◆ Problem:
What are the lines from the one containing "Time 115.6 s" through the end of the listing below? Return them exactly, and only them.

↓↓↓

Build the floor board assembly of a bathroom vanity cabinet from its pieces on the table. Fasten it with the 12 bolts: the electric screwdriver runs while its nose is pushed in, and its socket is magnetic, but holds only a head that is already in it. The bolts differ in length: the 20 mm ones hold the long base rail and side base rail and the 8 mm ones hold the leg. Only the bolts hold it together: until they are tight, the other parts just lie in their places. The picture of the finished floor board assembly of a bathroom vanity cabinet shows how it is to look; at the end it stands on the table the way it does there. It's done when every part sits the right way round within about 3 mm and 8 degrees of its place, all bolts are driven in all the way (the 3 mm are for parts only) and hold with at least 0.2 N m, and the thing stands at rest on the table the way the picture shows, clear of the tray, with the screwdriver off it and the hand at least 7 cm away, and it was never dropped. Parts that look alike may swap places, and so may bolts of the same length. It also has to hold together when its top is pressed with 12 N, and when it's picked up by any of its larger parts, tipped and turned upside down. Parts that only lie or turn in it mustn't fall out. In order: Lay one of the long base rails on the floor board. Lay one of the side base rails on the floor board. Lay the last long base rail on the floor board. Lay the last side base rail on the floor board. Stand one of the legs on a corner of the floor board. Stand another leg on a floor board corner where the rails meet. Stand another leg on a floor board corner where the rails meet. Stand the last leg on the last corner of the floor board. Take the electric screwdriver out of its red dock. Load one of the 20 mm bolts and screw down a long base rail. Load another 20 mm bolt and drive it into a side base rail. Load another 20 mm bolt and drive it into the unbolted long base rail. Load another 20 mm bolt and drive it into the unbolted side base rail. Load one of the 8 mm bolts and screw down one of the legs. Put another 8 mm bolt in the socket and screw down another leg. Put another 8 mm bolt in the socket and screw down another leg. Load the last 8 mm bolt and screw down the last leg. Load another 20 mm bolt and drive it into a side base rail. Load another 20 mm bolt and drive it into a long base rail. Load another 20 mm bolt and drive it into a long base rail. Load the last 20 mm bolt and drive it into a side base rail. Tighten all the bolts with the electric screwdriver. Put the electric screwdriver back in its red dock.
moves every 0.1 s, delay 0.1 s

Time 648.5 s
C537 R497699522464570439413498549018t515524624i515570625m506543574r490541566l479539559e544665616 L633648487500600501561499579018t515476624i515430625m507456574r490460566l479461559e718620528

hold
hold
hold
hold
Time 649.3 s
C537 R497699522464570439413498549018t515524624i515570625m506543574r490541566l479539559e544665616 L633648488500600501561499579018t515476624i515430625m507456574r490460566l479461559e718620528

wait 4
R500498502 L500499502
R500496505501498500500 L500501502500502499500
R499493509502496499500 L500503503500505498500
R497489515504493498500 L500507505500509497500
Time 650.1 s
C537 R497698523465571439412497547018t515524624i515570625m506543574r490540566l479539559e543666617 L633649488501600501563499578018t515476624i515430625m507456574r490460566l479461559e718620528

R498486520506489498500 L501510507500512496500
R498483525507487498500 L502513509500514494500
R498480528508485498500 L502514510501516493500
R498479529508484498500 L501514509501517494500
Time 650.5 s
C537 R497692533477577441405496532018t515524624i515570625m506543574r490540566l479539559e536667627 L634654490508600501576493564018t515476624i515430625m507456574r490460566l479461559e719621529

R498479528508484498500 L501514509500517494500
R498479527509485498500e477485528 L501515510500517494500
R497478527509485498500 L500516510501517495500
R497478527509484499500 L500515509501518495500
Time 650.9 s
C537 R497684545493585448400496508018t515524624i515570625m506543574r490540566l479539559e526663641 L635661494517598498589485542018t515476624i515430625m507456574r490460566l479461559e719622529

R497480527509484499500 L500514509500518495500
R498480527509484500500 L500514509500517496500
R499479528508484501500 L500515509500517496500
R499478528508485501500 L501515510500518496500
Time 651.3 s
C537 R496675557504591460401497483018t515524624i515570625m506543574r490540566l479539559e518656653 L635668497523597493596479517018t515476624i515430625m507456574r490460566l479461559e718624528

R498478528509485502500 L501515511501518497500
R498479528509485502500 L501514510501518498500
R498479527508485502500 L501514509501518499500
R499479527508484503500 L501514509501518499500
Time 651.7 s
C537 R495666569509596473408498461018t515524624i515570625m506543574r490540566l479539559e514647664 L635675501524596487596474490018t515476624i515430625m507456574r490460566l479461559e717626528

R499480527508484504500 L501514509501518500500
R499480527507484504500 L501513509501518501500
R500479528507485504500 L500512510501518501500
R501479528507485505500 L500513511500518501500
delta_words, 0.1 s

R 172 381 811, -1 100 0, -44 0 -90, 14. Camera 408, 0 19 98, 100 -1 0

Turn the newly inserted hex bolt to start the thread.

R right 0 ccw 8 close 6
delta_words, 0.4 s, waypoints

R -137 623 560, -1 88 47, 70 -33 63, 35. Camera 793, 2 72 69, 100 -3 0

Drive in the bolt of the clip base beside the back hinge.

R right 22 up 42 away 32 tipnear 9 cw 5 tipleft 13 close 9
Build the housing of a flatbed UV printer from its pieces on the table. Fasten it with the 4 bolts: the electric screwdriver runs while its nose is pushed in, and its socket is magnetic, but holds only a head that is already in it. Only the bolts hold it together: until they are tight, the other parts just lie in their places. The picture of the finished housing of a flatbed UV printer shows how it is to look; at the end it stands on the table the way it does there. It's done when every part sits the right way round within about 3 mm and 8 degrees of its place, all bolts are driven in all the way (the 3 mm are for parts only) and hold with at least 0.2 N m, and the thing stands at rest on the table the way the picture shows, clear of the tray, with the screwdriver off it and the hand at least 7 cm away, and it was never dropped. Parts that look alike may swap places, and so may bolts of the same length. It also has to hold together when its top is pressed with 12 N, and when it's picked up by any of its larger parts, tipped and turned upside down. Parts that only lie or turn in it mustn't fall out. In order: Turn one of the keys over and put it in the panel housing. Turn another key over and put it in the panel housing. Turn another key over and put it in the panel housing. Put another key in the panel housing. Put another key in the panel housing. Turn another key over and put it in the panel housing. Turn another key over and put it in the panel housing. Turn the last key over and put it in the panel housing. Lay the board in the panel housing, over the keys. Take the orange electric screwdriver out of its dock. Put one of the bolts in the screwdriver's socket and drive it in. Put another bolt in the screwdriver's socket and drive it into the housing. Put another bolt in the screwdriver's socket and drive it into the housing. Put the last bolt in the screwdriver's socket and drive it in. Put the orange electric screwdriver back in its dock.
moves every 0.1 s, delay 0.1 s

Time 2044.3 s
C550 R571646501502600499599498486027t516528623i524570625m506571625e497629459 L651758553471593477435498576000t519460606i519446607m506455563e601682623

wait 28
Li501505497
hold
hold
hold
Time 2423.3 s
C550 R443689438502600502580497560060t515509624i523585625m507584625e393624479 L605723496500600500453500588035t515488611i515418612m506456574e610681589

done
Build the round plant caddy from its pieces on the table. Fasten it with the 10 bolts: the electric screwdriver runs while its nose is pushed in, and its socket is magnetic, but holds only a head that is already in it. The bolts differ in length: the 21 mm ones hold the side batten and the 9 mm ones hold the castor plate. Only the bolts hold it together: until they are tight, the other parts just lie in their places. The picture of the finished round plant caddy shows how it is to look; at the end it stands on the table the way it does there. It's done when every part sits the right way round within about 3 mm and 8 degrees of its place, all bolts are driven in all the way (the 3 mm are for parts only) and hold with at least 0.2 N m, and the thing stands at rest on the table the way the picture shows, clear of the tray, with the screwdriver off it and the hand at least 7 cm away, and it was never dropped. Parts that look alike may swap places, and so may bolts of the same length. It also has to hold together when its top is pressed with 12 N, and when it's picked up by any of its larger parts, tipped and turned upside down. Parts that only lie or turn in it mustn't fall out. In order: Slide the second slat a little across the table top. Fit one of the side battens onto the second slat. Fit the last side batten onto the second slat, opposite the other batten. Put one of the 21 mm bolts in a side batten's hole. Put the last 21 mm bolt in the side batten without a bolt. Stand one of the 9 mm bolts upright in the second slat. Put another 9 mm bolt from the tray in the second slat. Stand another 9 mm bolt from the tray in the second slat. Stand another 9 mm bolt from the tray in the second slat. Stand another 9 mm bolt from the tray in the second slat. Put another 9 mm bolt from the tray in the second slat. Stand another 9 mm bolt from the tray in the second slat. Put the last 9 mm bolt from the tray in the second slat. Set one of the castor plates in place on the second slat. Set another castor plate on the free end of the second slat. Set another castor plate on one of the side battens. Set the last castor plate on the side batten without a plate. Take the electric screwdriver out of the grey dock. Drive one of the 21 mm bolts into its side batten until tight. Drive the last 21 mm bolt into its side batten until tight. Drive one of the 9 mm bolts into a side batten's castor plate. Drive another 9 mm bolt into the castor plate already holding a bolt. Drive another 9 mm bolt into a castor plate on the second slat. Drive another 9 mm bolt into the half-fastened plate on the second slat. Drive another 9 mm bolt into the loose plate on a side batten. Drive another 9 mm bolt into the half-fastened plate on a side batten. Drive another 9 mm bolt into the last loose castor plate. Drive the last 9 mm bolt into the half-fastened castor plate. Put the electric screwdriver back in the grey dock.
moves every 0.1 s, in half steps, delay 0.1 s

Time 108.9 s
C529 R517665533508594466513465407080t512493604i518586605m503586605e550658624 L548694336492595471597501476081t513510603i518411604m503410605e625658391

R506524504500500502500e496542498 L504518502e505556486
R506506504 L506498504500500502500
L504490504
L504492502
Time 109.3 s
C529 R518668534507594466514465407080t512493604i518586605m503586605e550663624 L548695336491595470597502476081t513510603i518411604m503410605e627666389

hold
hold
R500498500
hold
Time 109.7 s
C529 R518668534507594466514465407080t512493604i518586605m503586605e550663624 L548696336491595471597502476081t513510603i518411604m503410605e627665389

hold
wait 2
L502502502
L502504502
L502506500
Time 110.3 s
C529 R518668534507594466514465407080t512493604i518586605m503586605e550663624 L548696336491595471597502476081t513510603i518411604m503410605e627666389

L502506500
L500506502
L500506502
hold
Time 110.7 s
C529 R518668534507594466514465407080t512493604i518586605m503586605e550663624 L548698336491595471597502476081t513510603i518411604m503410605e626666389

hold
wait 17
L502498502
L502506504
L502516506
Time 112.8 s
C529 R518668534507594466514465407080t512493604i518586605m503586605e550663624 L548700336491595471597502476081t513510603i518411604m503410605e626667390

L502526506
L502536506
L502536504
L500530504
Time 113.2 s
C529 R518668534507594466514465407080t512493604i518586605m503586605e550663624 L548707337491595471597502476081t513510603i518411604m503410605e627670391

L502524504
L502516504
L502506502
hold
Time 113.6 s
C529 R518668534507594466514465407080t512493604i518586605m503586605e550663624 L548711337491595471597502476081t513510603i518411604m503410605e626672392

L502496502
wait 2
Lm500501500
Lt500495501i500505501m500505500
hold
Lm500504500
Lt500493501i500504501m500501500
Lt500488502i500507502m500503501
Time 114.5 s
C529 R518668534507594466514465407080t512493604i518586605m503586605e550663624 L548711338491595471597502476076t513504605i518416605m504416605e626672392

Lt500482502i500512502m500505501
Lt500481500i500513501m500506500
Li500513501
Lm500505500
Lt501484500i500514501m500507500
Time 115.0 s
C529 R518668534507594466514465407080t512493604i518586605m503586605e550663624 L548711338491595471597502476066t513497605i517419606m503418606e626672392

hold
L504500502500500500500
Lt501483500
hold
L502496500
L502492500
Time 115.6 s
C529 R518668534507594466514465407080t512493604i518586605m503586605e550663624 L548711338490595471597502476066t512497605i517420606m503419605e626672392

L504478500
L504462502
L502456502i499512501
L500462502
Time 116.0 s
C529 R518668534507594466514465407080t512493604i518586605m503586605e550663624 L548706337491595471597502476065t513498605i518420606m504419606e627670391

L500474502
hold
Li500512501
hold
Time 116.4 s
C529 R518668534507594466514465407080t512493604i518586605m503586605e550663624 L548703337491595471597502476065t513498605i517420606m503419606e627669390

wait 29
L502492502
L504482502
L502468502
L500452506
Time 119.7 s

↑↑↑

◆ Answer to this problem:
Time 115.6 s
C529 R518668534507594466514465407080t512493604i518586605m503586605e550663624 L548711338490595471597502476066t512497605i517420606m503419605e626672392

L504478500
L504462502
L502456502i499512501
L500462502
Time 116.0 s
C529 R518668534507594466514465407080t512493604i518586605m503586605e550663624 L548706337491595471597502476065t513498605i518420606m504419606e627670391

L500474502
hold
Li500512501
hold
Time 116.4 s
C529 R518668534507594466514465407080t512493604i518586605m503586605e550663624 L548703337491595471597502476065t513498605i517420606m503419606e627669390

wait 29
L502492502
L504482502
L502468502
L500452506
Time 119.7 s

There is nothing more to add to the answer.